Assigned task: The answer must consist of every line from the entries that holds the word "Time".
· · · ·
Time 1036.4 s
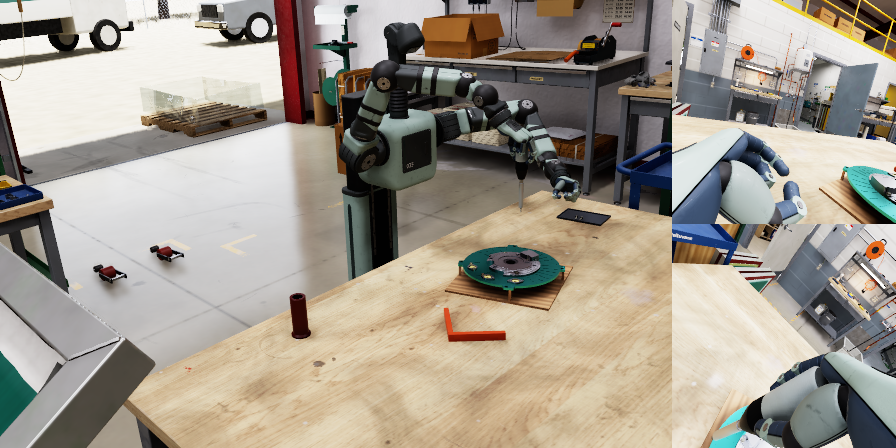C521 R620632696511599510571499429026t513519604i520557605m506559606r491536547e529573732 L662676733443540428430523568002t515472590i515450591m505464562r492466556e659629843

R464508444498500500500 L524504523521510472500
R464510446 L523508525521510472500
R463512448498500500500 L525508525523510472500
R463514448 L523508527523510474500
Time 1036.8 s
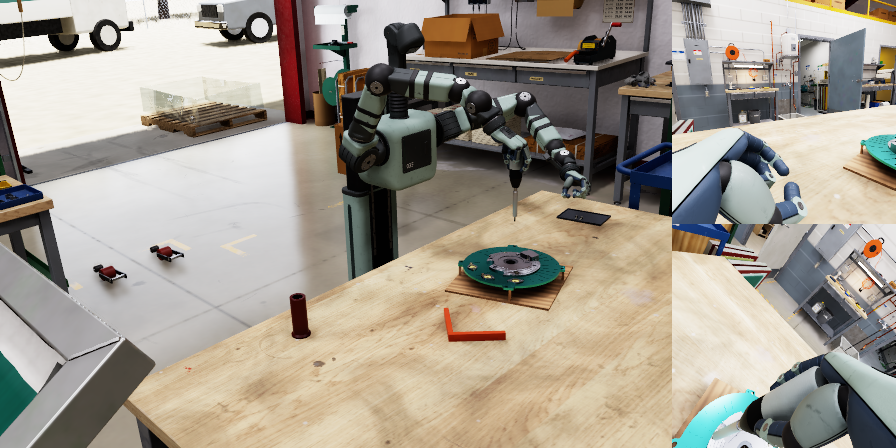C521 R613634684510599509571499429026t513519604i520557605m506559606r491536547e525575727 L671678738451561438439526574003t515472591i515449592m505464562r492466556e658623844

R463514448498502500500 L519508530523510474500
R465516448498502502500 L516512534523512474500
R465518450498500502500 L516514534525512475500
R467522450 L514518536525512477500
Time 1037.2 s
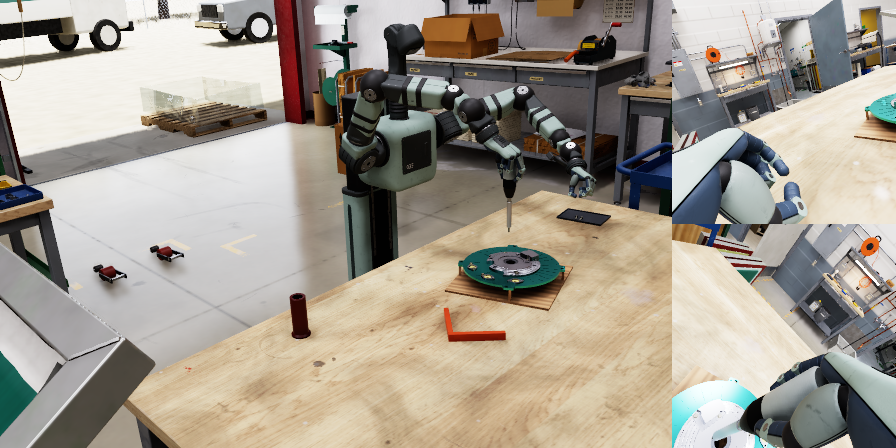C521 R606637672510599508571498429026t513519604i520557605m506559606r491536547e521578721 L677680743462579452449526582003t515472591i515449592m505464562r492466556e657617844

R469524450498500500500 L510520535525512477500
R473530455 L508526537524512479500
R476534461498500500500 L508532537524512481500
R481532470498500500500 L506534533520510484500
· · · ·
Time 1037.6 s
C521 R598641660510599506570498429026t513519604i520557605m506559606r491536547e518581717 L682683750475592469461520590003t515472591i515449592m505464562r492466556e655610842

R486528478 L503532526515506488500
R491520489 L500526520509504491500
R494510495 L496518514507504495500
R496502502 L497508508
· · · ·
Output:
Time 1036.4 s
Time 1036.8 s
Time 1037.2 s
Time 1037.6 s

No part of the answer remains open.